The man's flesh turned cold.
"What
do you mean?" he said.
"Rance
wasn't there," said Fate Joyner. "He went to visit Rufus
Alexander's people a week ago, and he's fifty miles away from here
right now. That's where he is tonight," said Fate quietly.
Roberts' face had turned grey in the
firelight. For several moments he said nothing. Then he muttered:
"Yes. Yes, I see it now. By God, that's it, all right."
Then he told them how the boy had seemed to
vanish right before his eyes a moment after he had passed him--"as
if--as if," he said, "the earth had opened up to swaller
him."
"And that was it?"
he whispered.
"Yes," Fate
Joyner answered quietly, "that was it."
He
paused, and for a moment all the feeding, horror-hungry eyes turned
with slow fascination to the figure of the dead woman on the bed, who
lay, hands folded, in composed and rigid posture, the fire flames
casting the long flicker of their light upon her cold, dead face.
"Yes, that was it," Fate Joyner
said. "She was dead then, at that moment--but you--you didn't
know it," he added, and quietly there was feeding a deep triumph
in his voice.
Thus, this good-hearted
and simple-minded boy became, without his having willed or
comprehended it, a supernatural portent of man's fate and destiny.
Rance Joyner, or rather, his spiritual substance, was seen by dusk
and darkness on deserted roads, was observed crossing fields and
coming out of woods, was seen to toil up a hill along a narrow path
at evening--and then to vanish suddenly.

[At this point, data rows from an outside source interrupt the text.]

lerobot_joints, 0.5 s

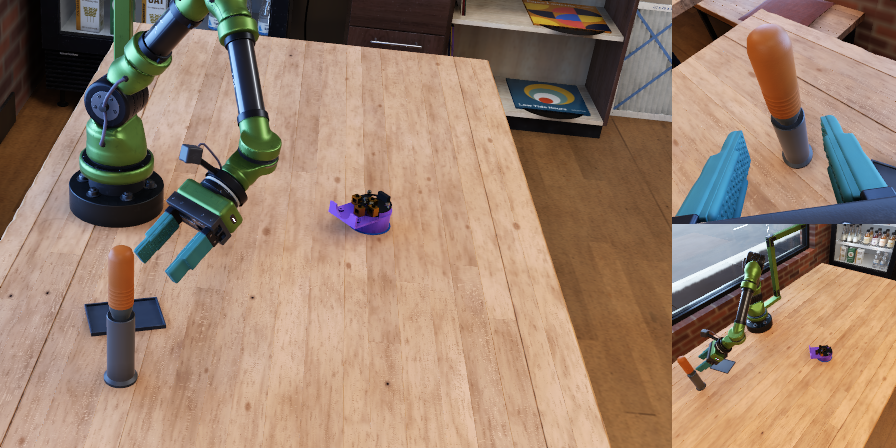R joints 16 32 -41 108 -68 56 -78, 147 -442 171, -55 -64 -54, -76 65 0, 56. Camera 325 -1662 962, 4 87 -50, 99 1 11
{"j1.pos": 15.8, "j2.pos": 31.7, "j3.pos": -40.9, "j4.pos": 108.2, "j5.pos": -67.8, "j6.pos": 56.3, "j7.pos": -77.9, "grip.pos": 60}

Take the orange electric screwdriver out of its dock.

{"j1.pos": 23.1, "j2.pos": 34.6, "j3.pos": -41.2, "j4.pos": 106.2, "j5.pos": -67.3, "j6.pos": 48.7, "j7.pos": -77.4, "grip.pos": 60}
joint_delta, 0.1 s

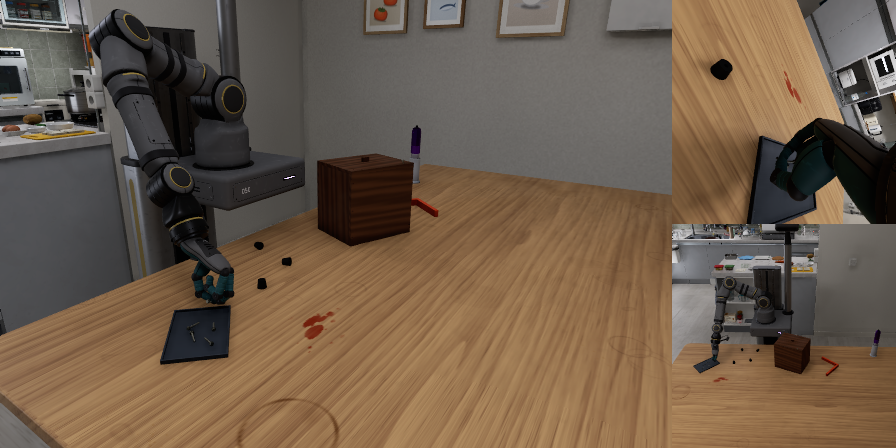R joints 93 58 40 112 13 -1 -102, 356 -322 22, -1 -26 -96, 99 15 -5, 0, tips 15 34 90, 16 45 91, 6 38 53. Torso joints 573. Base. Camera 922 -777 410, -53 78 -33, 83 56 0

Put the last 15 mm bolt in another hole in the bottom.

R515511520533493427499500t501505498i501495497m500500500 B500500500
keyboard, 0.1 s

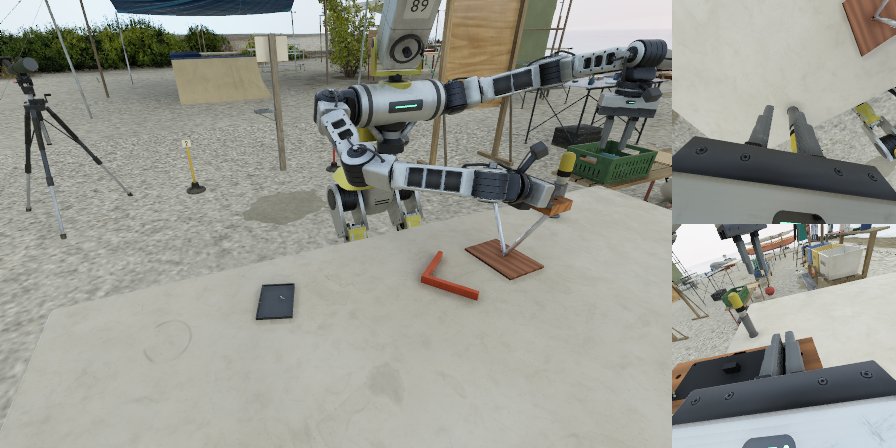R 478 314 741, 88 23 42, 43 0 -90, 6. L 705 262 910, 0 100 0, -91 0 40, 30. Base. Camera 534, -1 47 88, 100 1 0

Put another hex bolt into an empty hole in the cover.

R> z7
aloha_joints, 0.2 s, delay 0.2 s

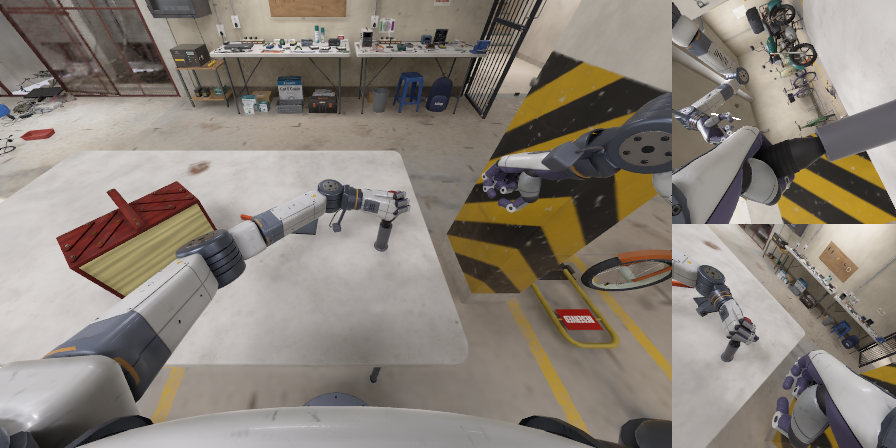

Often, these apparitions had
no discernible relation to any human happening; more often, they were
precedent, coincident, or subsequent to some fatal circumstance. And
this ghostly power was not limited to the period of his boyhood. It
continued, with increasing force and frequency, into the years of his
manhood and maturity.
Thus, one evening
early in the month of April, 1862, the wife of Lafayette Joyner,
coming to the door of her house--which was built on the summit of a
hill, or ledge, above a little river--suddenly espied Rance toiling
up the steep path that led up to the house. In his soiled and ragged
uniform, he looked footsore, unkempt, dusty, and unutterably
weary--"as if," she said, "he had come a long, long
ways"- as indeed, he must have done, since at that moment he was
a private soldier in one of Jackson's regiments in Virginia.
But Lafayette Joyner's wife could see him
plainly as he paused for a moment to push open a long gate that gave
upon the road below her, halfway down the hill.